Yankees have few easy answers for bullpen dilemma before Opening Day

TAMPA — The Yankees are assembling the jigsaw puzzle of finalizing a roster, facing issues familiar to all clubs — namely balancing the assemblage of the best 26-man roster possible while also maintaining organizational depth.

For the most part, they allowed what occurred in front of them to dictate direction. Luis Gil out-pitched everyone in the fifth-starter role — and his upside is arguably also the best. That basically leaves two bullpen slots for Clayton Beeter, Nick Burdie and Dennis Santana.

The Yanks open with seven games in seven days at a time their starters are not fully stretched out. Thus, carrying multiple long men is probably necessary. Luke Weaver will be one. The Yanks intend to see if they could keep Jonathan Loaisiga healthier by often using him for two innings and then giving him a two or three days off. But he is still more traditionally part of their endgame. Thus, another multi-inning type is needed.

Santana has impressed the Yanks from the outset of camp. But Santana does not have an option. Thus, committing to him means, well, really committing to him.
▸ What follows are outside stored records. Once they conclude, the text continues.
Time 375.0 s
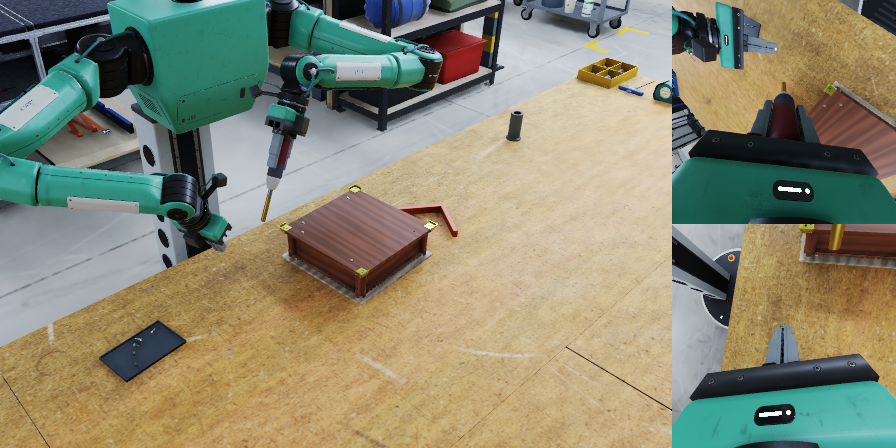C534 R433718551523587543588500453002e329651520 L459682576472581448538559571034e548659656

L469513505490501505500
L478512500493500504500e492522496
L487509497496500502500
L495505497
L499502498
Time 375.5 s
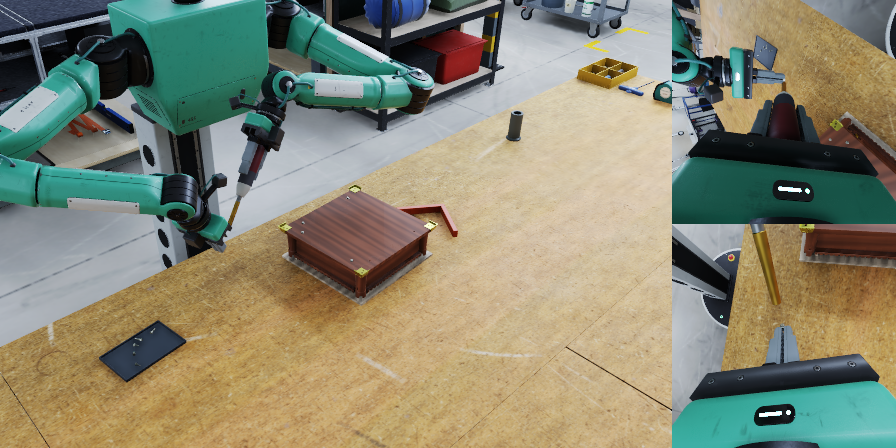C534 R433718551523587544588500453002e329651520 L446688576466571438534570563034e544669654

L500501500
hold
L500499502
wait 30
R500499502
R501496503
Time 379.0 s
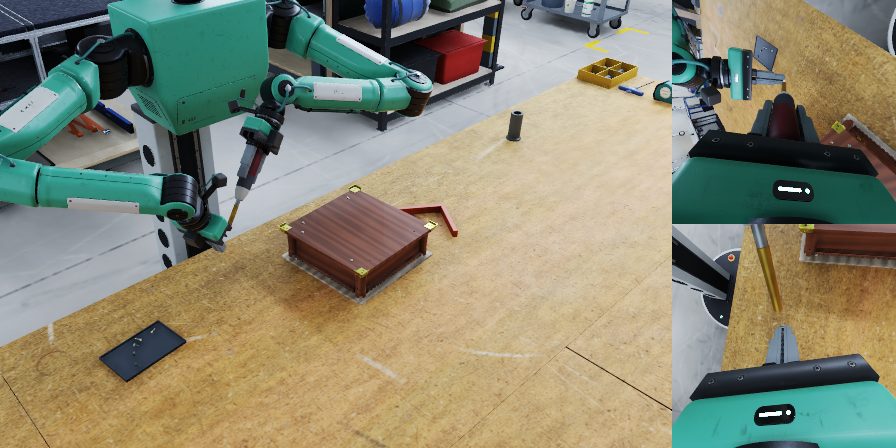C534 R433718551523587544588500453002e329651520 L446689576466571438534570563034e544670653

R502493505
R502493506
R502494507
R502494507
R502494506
For the Yanks will have to remove a reliever when Tommy Kahnle (shoulder) returns, likely around the Cleveland series that begins April 12. If the reliever who is removed is Santana, it likely means losing him on waivers with the pitching needs throughout the game.

Yankees reliever Dennis Santana doesn’t have a minor-league option for the Yankees to use. Nathan Ray Seebeck-USA TODAY Sports

Santana is on a minor league contract and does not have an opt-out until July 1, so the Yankees can send him down and delay a decision. In that scenario, Beeter could be kept for a few weeks before returning to the Triple-A rotation. Burdi also was a non-roster invitee, has been impressive and on Sunday against the Pirates was asked to get four outs as the Yanks have wanted to make sure the oft-injured righty can provide more than an inning.
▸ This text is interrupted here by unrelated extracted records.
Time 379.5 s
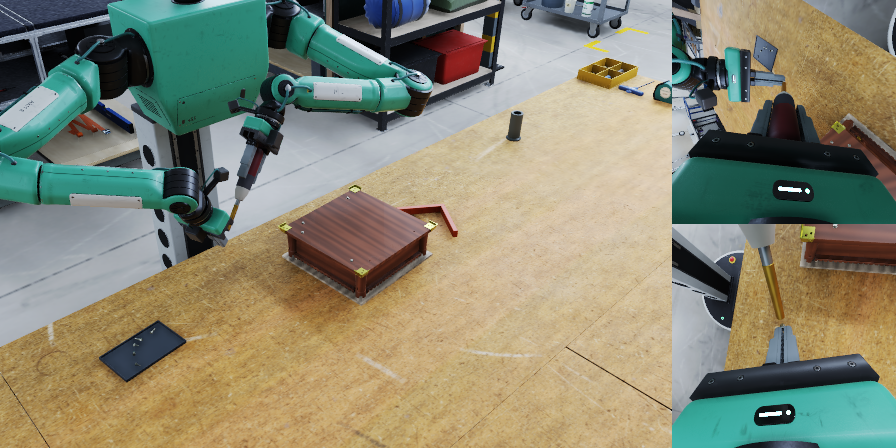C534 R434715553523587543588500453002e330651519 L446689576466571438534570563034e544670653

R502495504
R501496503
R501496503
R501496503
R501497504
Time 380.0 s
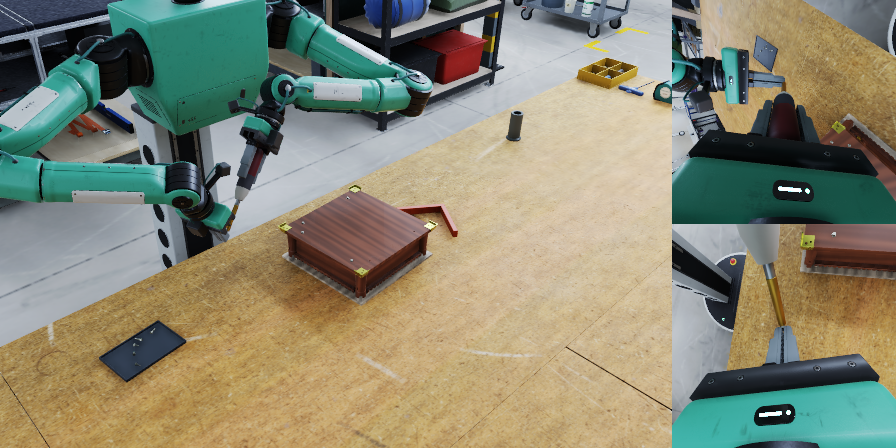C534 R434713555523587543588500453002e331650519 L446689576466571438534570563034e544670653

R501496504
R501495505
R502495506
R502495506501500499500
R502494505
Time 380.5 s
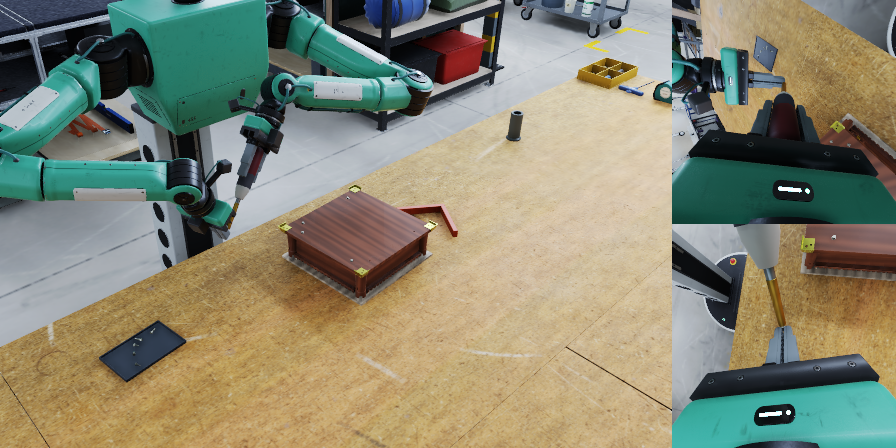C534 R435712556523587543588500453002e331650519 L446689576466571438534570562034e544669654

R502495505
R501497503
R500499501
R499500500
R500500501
Burdi has an April 15 opt-out. But he also has options. So if he is put onto the roster and, thus, the 40-man roster, he becomes an optionable player — in a way that Santana cannot — if the Yanks need it.
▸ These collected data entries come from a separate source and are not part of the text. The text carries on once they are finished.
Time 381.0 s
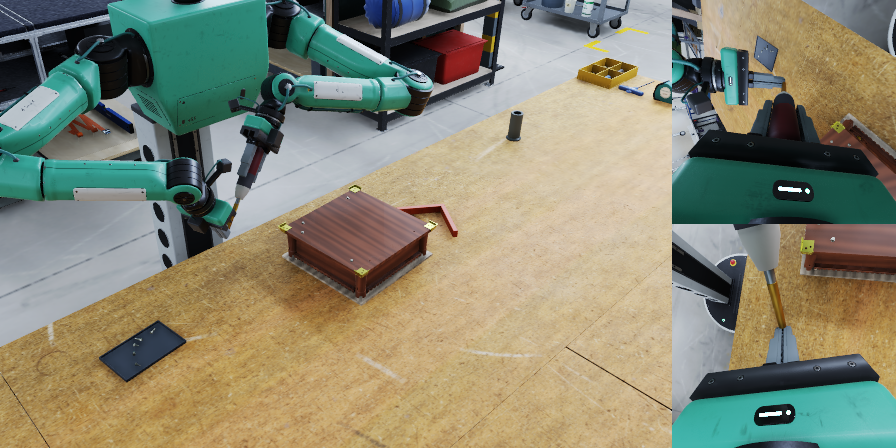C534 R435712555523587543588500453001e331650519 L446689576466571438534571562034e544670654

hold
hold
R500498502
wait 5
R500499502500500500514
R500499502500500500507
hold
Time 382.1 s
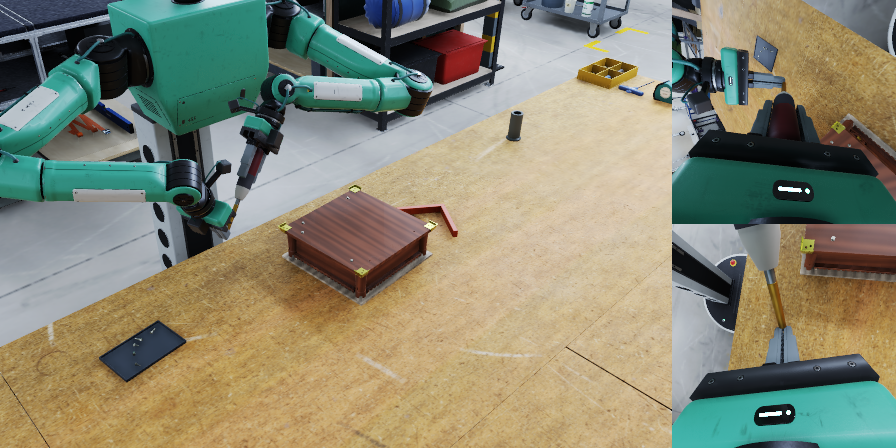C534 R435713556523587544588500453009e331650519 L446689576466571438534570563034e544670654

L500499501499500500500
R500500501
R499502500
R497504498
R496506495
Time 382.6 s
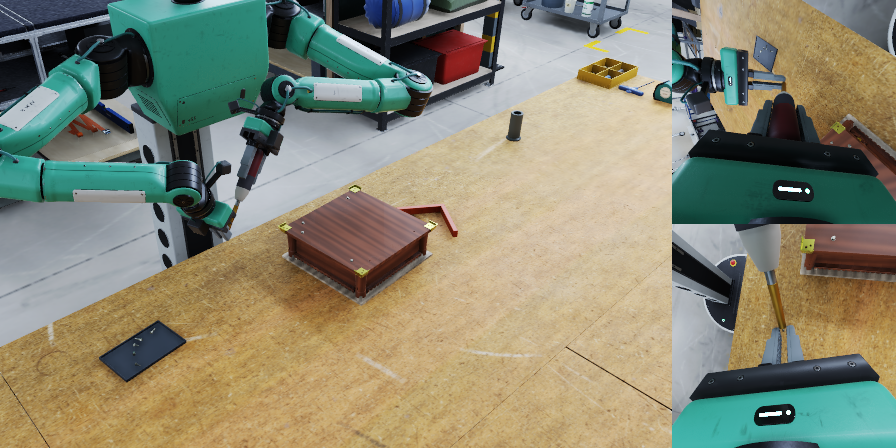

But you get the idea. There are many moving pieces and — due to 13-pitcher major league roster limits and the scary frequency of injuries — organizations obsess most on maintaining quality pitching alternatives. Teams that need, say, 25 pitchers all season are on the low end and blessed; the Yanks used 30 pitchers last year.

Which brings us to two relievers who are not part of the current roster gymnastics. Scott Effross and Lou Trivino are in the strange land of having gone the full six weeks with their teammates, yet on Monday will say goodbye for a few months. Both had Tommy John surgery and missed last season and are still recovering — Effross’ recovery complicated by needing back surgery in December.

“It is a slight letdown because after spending a whole summer [last year] not around the team that sucks,” Trivino said. “And then getting in here and seeing everyone and being a part of something and then you just get the rug pulled out from under you. But then it’s also knowing where you’re at and not riding the emotional roller coaster. The goal is to meet them and then help them achieve the goal together, which is winning in October.”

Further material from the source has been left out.